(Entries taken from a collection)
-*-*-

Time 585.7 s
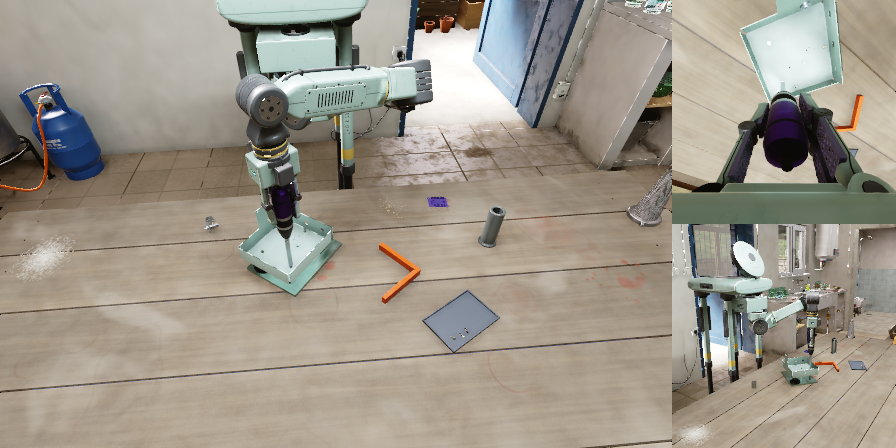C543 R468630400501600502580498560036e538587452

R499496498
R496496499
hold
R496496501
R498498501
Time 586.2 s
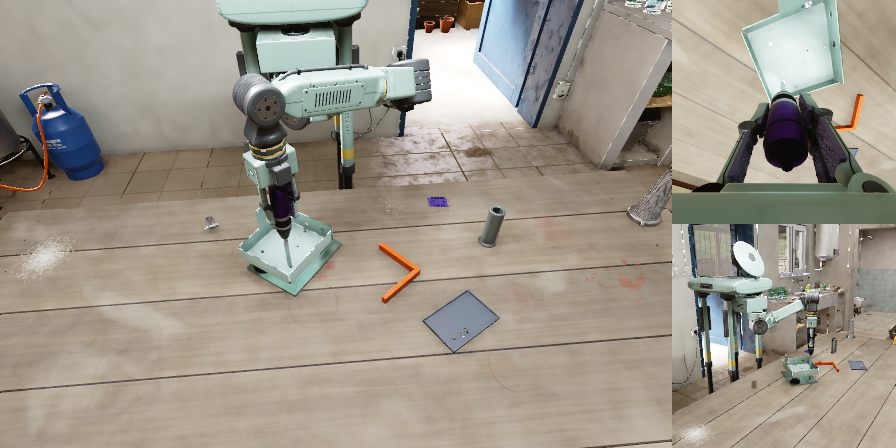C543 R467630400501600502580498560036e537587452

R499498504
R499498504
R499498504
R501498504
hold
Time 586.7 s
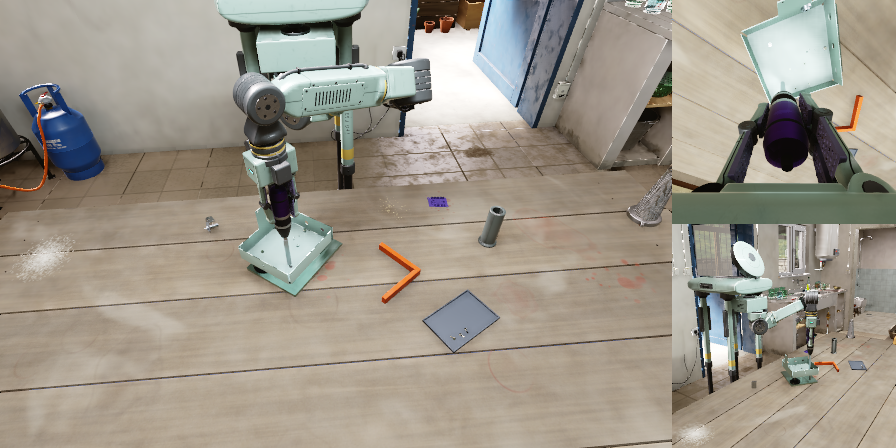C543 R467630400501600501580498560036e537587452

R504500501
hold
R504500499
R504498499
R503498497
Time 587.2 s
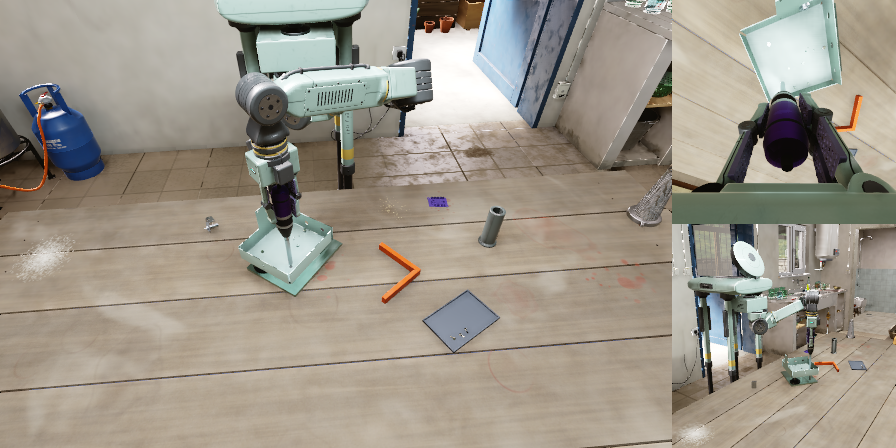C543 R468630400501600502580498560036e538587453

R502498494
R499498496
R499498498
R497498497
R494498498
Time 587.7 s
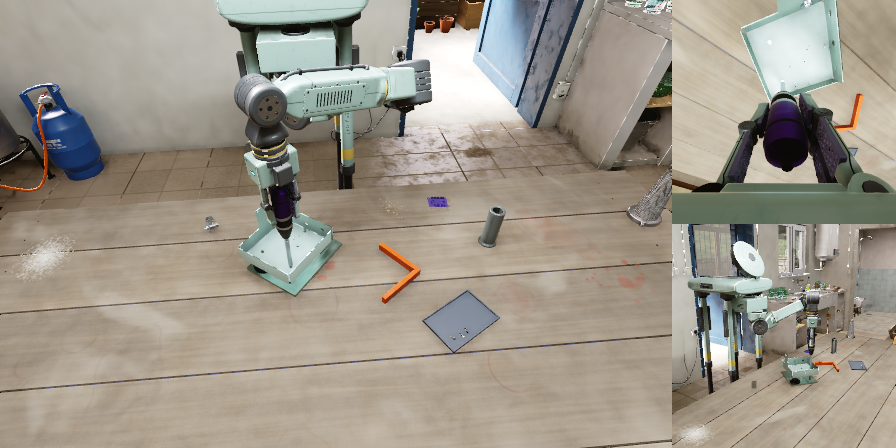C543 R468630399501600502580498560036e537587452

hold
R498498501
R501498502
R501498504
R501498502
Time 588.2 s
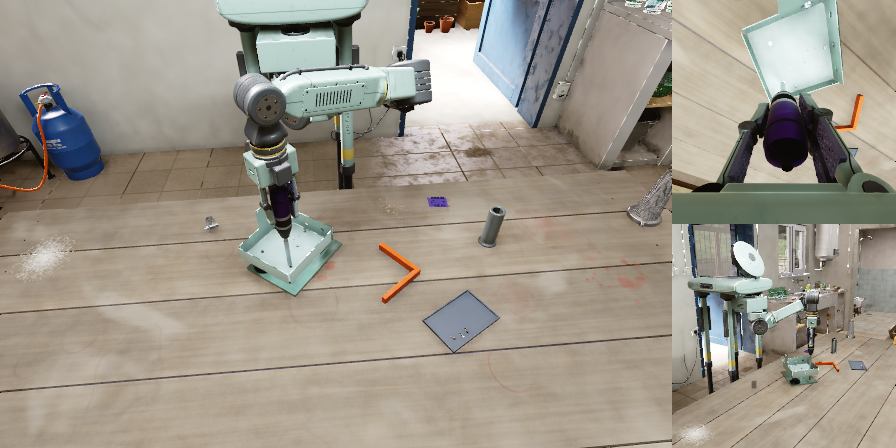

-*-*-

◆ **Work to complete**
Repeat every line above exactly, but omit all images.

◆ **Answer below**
Time 585.7 s
C543 R468630400501600502580498560036e538587452

R499496498
R496496499
hold
R496496501
R498498501
Time 586.2 s
C543 R467630400501600502580498560036e537587452

R499498504
R499498504
R499498504
R501498504
hold
Time 586.7 s
C543 R467630400501600501580498560036e537587452

R504500501
hold
R504500499
R504498499
R503498497
Time 587.2 s
C543 R468630400501600502580498560036e538587453

R502498494
R499498496
R499498498
R497498497
R494498498
Time 587.7 s
C543 R468630399501600502580498560036e537587452

hold
R498498501
R501498502
R501498504
R501498502
Time 588.2 s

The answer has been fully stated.